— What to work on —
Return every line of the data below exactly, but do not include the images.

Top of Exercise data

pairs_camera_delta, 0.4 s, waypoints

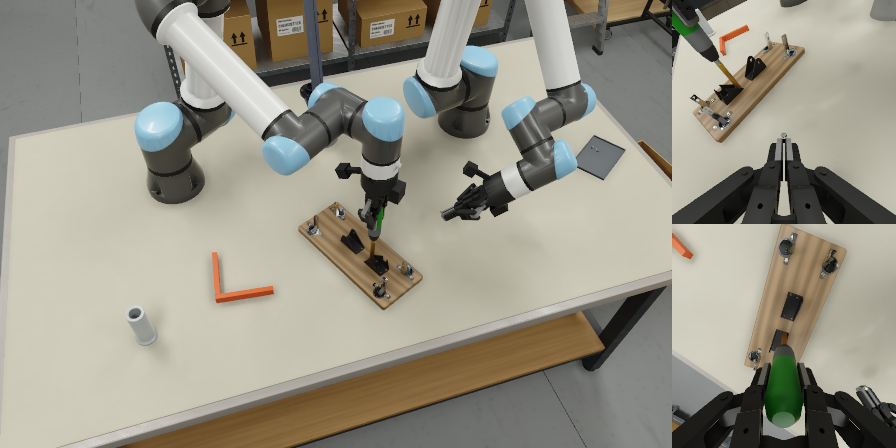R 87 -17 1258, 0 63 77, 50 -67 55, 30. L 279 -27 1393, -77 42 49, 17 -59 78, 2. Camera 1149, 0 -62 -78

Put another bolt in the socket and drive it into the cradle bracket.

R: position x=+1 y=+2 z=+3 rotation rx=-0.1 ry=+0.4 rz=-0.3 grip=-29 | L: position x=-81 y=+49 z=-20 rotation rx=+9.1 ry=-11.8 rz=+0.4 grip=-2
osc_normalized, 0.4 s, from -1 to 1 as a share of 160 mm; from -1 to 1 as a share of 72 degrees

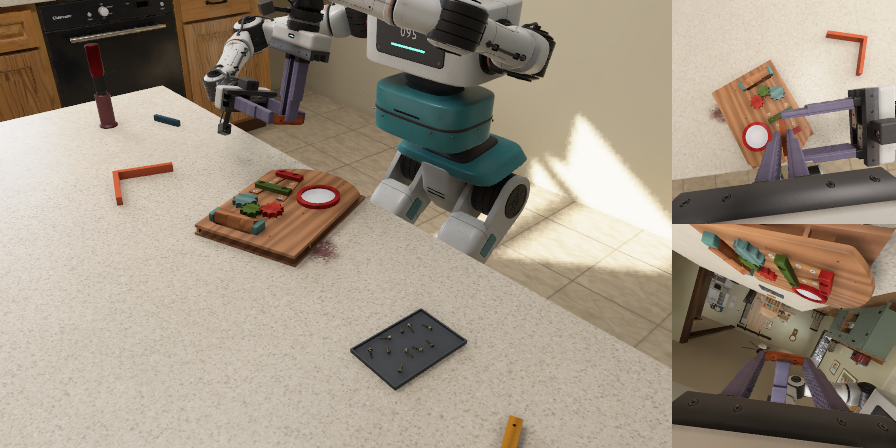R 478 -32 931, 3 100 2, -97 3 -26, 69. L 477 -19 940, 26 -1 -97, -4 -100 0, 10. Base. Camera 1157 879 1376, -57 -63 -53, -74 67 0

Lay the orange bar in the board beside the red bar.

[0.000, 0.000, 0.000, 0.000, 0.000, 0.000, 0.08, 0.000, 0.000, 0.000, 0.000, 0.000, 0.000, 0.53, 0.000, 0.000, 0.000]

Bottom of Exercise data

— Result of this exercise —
pairs_camera_delta, 0.4 s, waypoints

R 87 -17 1258, 0 63 77, 50 -67 55, 30. L 279 -27 1393, -77 42 49, 17 -59 78, 2. Camera 1149, 0 -62 -78

Put another bolt in the socket and drive it into the cradle bracket.

R: position x=+1 y=+2 z=+3 rotation rx=-0.1 ry=+0.4 rz=-0.3 grip=-29 | L: position x=-81 y=+49 z=-20 rotation rx=+9.1 ry=-11.8 rz=+0.4 grip=-2
osc_normalized, 0.4 s, from -1 to 1 as a share of 160 mm; from -1 to 1 as a share of 72 degrees

R 478 -32 931, 3 100 2, -97 3 -26, 69. L 477 -19 940, 26 -1 -97, -4 -100 0, 10. Base. Camera 1157 879 1376, -57 -63 -53, -74 67 0

Lay the orange bar in the board beside the red bar.

[0.000, 0.000, 0.000, 0.000, 0.000, 0.000, 0.08, 0.000, 0.000, 0.000, 0.000, 0.000, 0.000, 0.53, 0.000, 0.000, 0.000]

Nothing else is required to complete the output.